Mi padre era una bestia salvaje. Me había pegado y me había insultado cuando yo era un niño. No le gustaba que yo fuese delicado y sensible, curioso y lector. No le gustaba que yo odiase sus armas de fuego, que odiase matar animales. No le gustaba que yo fuese idéntico a mi madre, cercano a ella, su más íntimo y leal confidente. Me veía como mi madre en miniatura. Por eso me odiaba.

Mi madre comprendió que yo no podía respirar tranquilo viviendo con mi padre y por eso cuando cumplí trece años me aconsejó que me marchase para siempre de la casa familiar, que me alejase de mi padre. Me fui a vivir con los abuelos maternos, quienes me acogieron con extraordinaria generosidad. Recién entonces pude respirar tranquilo. Gracias a ellos, conocí el afecto noble, el humor sosegado, las tardes viendo juntos televisión, los paseos a comer helados. Mi abuelo materno, un hacendado que había sido despojado de sus tierras por los militares ladrones de la dictadura, me quiso como nunca me había querido mi padre.

A mi madre la veía de vez en cuando. Venía a visitarme a casa de mis abuelos. Me hacía muy feliz verla con sus padres. Con ellos de pronto era otra persona: sonreía, se relajaba, hacía bromas, se reía. Nadie la insultaba ni amenazaba, nadie la mandaba a callar. Entonces comprendí que mi madre podía ser una mujer razonablemente feliz, siempre que estuviese lejos de mi padre. Le pasaba a ella lo mismo que a mí: si estábamos con mi padre, unas nubes negras nos hundían en la desazón y la desdicha.

A mi padre no lo veía nunca, no quería verlo más. Lo odiaba consistentemente, sinceramente.
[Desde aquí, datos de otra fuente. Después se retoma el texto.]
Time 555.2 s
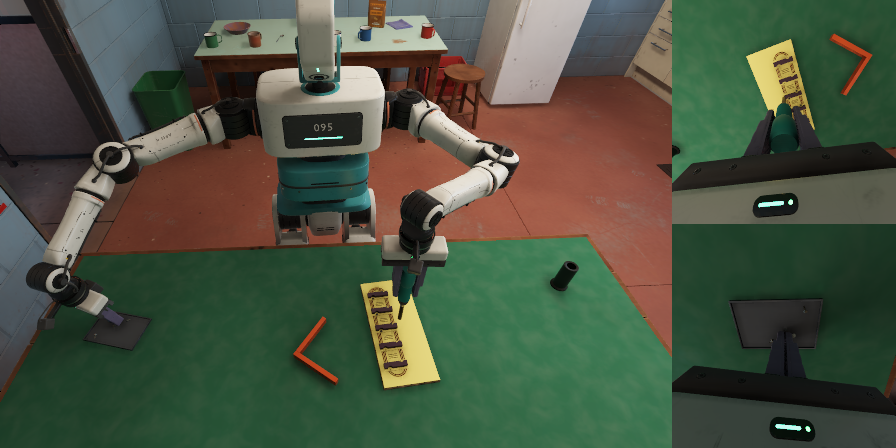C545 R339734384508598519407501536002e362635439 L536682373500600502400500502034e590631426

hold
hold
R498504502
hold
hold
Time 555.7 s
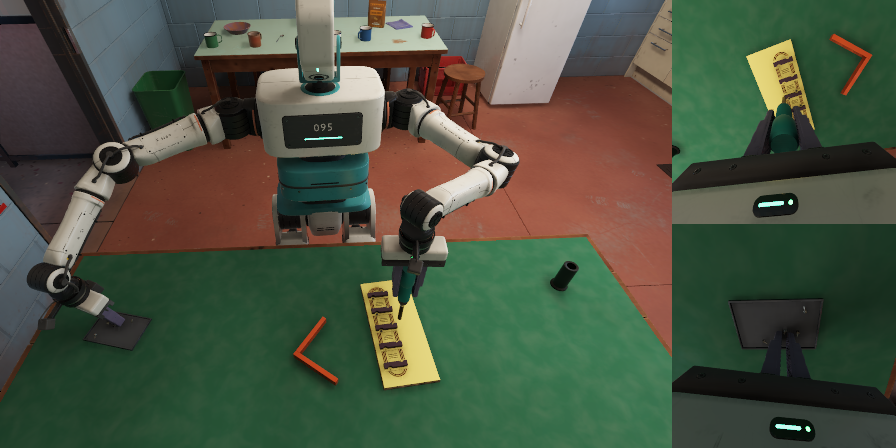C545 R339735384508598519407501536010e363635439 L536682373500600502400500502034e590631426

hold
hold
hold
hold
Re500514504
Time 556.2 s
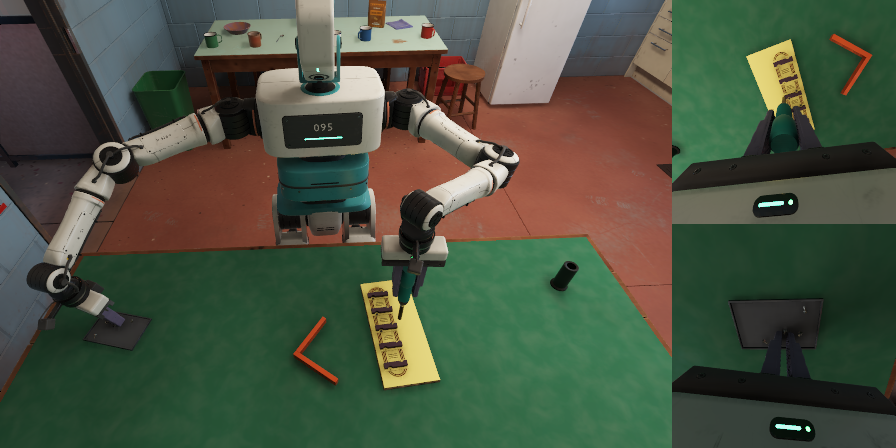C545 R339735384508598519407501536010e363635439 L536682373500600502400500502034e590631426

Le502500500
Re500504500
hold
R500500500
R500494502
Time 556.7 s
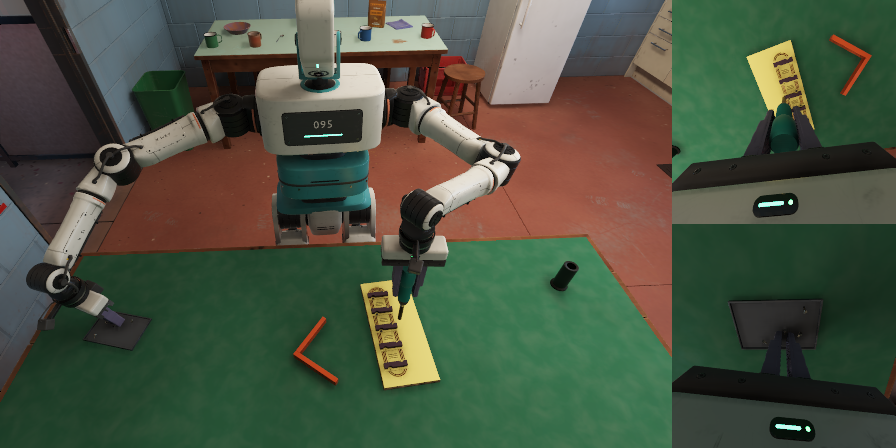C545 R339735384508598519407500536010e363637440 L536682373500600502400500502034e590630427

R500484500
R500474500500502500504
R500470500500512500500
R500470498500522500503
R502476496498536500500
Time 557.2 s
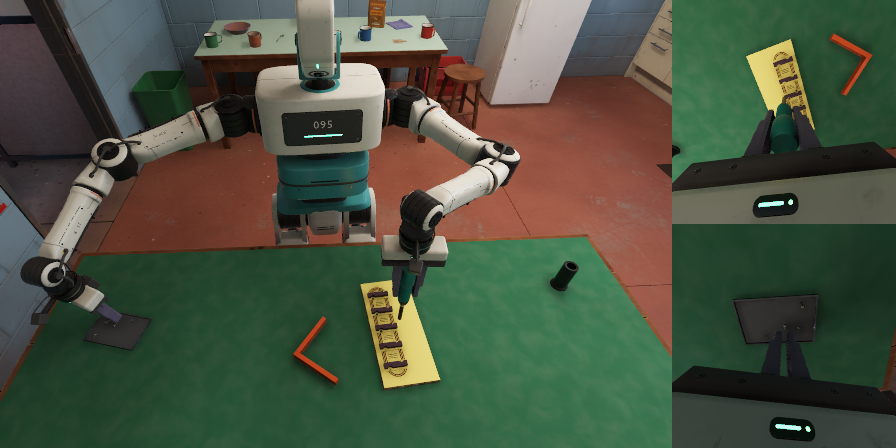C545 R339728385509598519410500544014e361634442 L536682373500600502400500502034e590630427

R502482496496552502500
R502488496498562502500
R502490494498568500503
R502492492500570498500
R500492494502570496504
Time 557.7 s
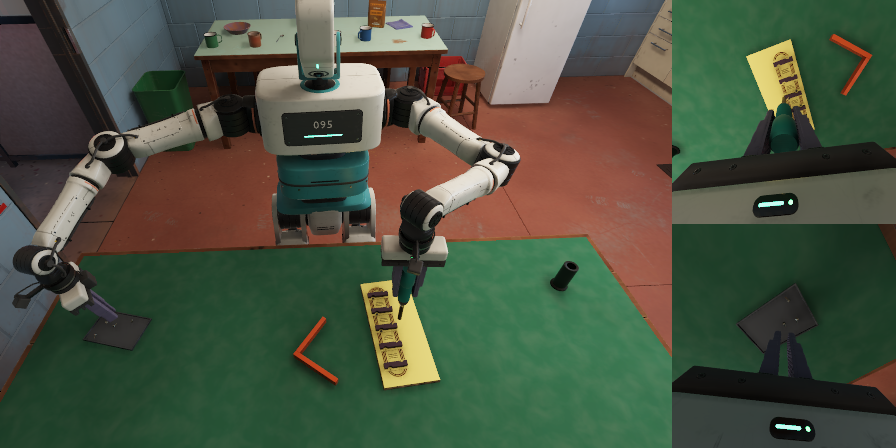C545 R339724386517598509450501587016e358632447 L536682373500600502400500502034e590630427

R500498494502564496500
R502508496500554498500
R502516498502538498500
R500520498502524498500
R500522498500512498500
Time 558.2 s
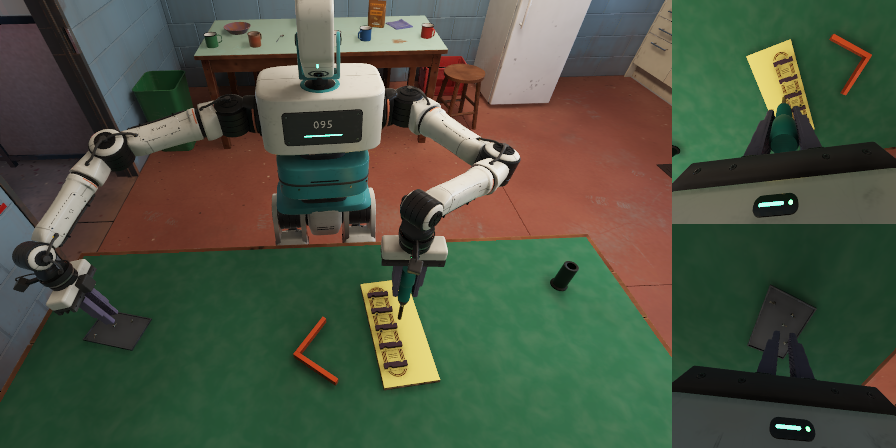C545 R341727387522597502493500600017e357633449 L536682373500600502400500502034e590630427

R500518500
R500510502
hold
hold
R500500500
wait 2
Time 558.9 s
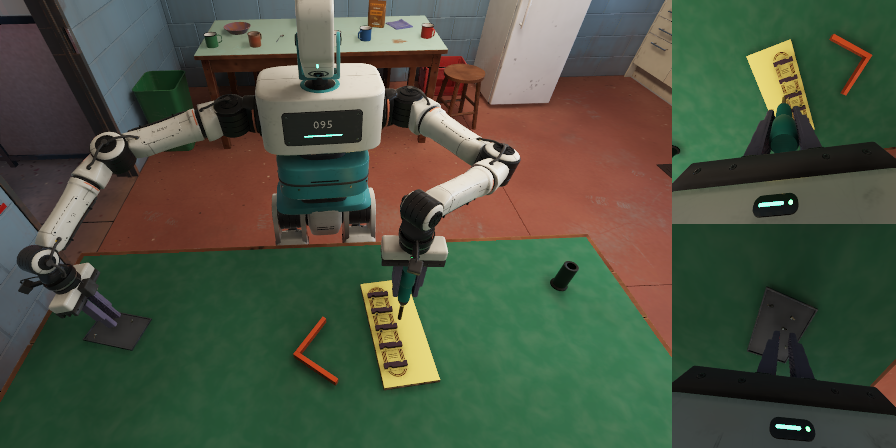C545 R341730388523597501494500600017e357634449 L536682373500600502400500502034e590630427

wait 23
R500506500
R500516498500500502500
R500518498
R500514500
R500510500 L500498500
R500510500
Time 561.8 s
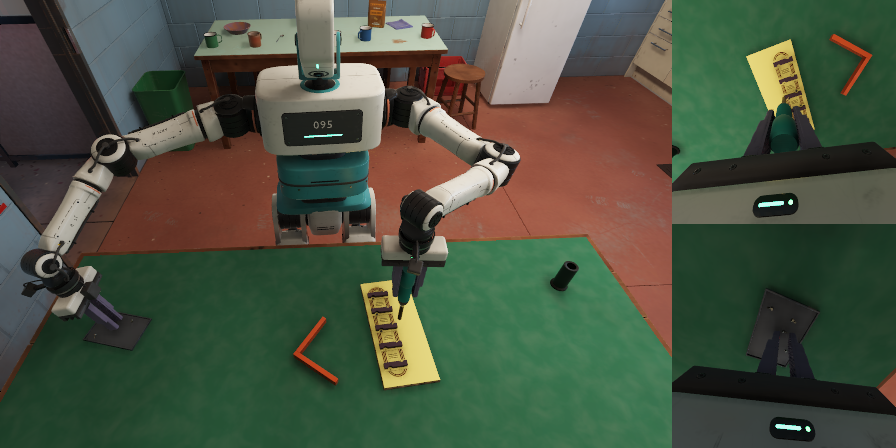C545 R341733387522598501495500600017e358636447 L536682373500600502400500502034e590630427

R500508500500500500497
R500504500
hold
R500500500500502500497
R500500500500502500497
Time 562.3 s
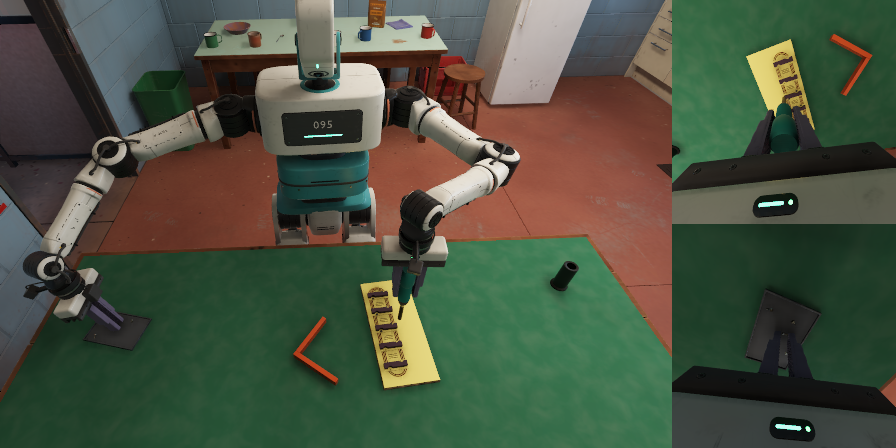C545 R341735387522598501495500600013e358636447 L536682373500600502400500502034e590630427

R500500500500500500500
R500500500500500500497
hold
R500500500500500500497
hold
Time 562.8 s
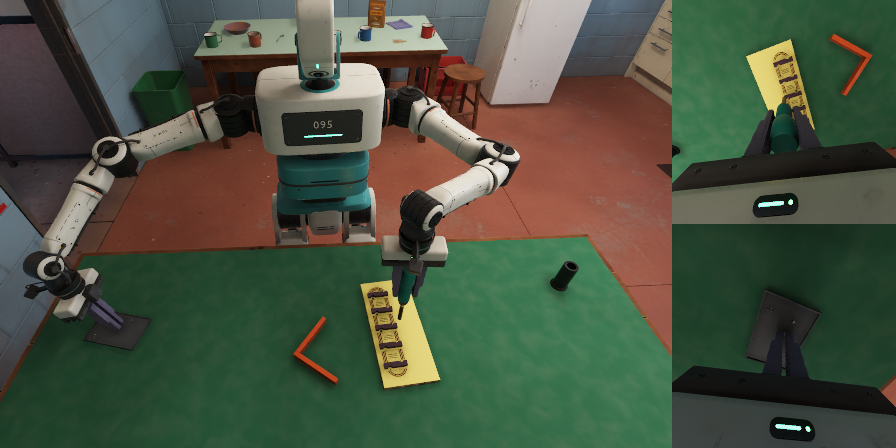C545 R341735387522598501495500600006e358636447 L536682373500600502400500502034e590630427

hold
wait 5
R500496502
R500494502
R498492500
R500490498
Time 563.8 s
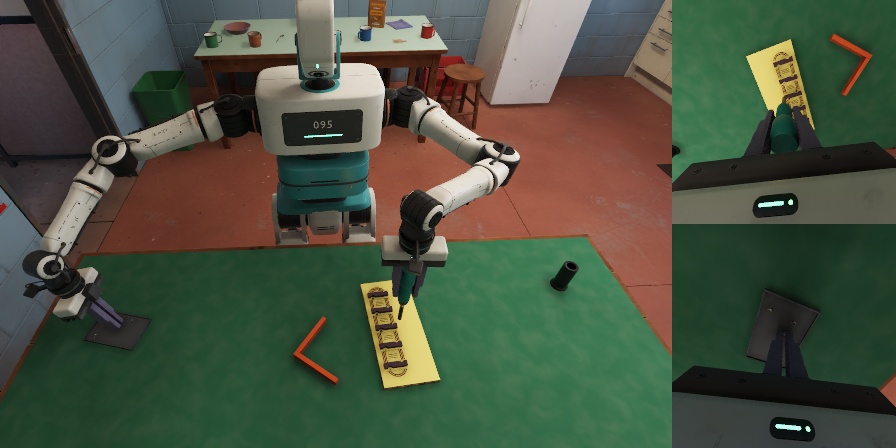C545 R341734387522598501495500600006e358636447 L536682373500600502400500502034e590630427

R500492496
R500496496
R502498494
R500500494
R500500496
Era un lastre, una mancha, un baldón para mí. Empecé a escribir en un periódico, a salir en televisión, a ganar dinero. Me hice famoso a precoz edad. Mi padre me odió. Ahora yo no era el hijo de James Barclays el cojo malo, o el nieto de James Barclays el banquero ricachón: ahora ellos eran el padre de James Barclays, el abuelo de James Barclays. Me apropié entonces del nombre y el apellido que ellos también llevaban. Los hice míos, los convertí en una marca, un negocio, un sello personal. Mi padre me vio prosperar, expandir mis dominios, hacerme famoso. Me odió por eso. Me odió, me rebajó y me insultó siempre que pudo, las pocas veces que nos veíamos.

Cuando mi padre murió, sentí que me habían quitado un peso de encima. Cuando mi padre murió, mi madre por fin se atrevió a ser feliz como había sido feliz cuando estaba a solas conmigo o con sus padres. Estos años sin mi padre han sido los mejores de nuestras vidas. Si hay una vida después de esta vida, me daría miedo encontrarme con él.